# Taman di Jalan Pelabuhan Ulee Lheue
Jika diibaratkan sebagai manusia, kehadiran taman-taman terabaikan (atau diabaikan?) di Kota Banda Aceh seperti sekumpulan orang-orang bisu yang ditelantarkan oleh negara kemudian dituduh untuk alasan yang tidak jelas lalu akhirnya digebukin oleh orang sekampung, BA-BAK BE-LUR. Ironis!
Saya tidak tahu kapan tepatnya taman ini dibangun dan selesai pengerjaannya. Jika anda menuju ke Pelabuhan Ulee Lheue, maka posisi taman ini berada di sebelah kanan, tidak jauh berseberangan dari kantor Polsek Ulee Lheue. Masyarakat sendiri tidak banyak yang tahu kalau di sepanjang jalan menuju pelabuhan Ulee Lheue terdapat sebuah taman.
Saat ini, dari unit-unit bangunan yang masih bertahan di lokasi, terdapat 1 restoran terbuka sebagai bangunan induk, 8 unit gazebo (rangkang/saung/pondok), 5 bangunan terbuka sebagai tempat berjualan makanan, kursi-kursi taman dengan konstruksi beton, Lampu taman menggunakan sistem solar cell, lampu-lampu hias yang mengisi areal taman, jalan setapak paving block, beberapa unit ayunan, dilengkapi juga dengan fasilitas toilet umum, parkir roda 4 dan 2 serta sebuah plaza di sudut depan lokasi.

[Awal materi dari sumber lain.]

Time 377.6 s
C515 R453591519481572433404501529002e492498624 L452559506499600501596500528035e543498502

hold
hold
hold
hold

Sangat ideal sebagai taman dengan konsep taman kuliner untuk keluarga. Ya, sepertinya taman ini awalnya didesain untuk segmen keluarga menghabiskan sore dan makan malam disini.Didukung oleh lokasi yang berdekatan dengan tempat merapat kapal-kapal kayu nelayan sebagai penyalur utama ikan atau jenis hasil tangkapan laut lainnya sebagai sajian unggulan di lokasi ini. Tapi sayang, tidak ada satupun massa bangunan yang ada di taman ini yang berfungsi seperti yang diharapkan.
Melalui foto diatas, sepertinya tidak ada masalah dengan lokasi di taman ini. Massa bangunan yang ada di dalam areal taman kelihatan utuh, tegak berdiri. Sepertinya normal saja. Tapi coba perhatikan foto dibawah.

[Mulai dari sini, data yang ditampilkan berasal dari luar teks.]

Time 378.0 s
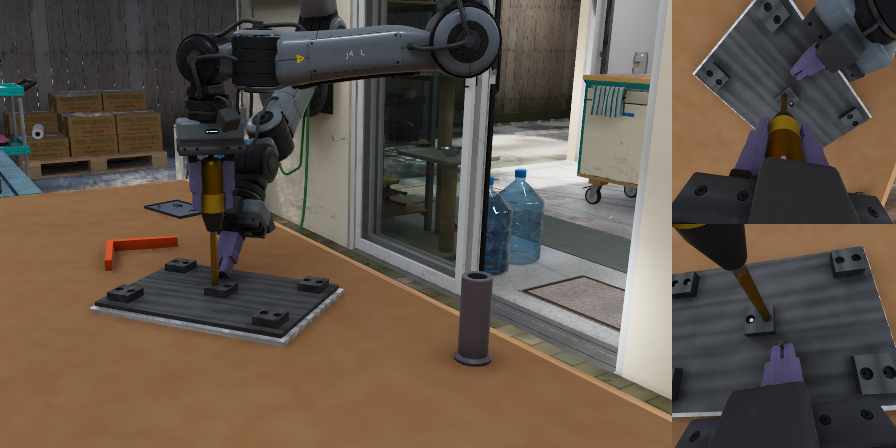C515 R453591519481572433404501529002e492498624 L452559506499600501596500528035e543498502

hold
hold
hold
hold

Restoran terbuka sebagai bangunan induk yang ada di lokasi ini juga setali tiga uang dengan unit-unit bangunan pendukung lainnya didalam lokasi. Keadaannya sama-sama memprihatinkan, beberapa bagian lantai yang ambles menjadikan kepingan keramik ukuran 30x30 cm terlepas dari ikatannya. Beberapa bagian dinding dikotori dengan tulisan larangan membuang sampah. Plafond keropos akibat rembesan air hujan dari seng yang bocor. Toilet yang ada juga tidak berfungsi sama sekali.

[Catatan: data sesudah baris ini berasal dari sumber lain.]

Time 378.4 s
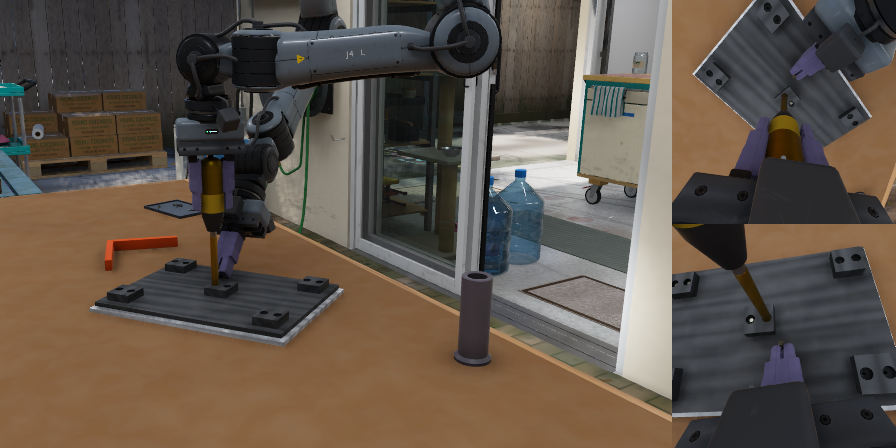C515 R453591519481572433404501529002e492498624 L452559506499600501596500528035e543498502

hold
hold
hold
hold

Dalam zoning taman, posisi unit-unit bangunan ini semuanya berada dipinggir area berdekatan dengan laut. Bangunan ini (mungkin) awalnya diperuntukkan bagi kegiatan transaksi seafood antara penjual dan pengunjung taman -terlihat dari meja dengan konstruksi beton dilapis keramik setinggi pinggang orang dewasa dibagian depan-, sebelum dimasak dan akhirnya disajikan di gazebo-gazebo dimana pengunjung yang memesan makanan berada. Seperti warung tapi tawarannya lebih spesifik, hanya satu jenis yaitu makanan laut. Didalam areal taman, ada 5 unit "warung" terbuka ini. Bahkan beberapa unit pada bagian-bagian tertentu sengaja dihancurkan. Tidak ada alasan yang jelas kenapa ini terjadi. Tapi ang pasti, ini sikap barbar lainnya yang ditunjukkan oleh oknum tertentu.
Salah kalau anda mengira objek foto diatas sebagai sebuah karya seni dari pematung Aceh (heheheeee) bukan....sama sekali bukan, ini adalah salah satu dari sekian banyak lampu taman yang diabaikan kehadiran dan perawatannya.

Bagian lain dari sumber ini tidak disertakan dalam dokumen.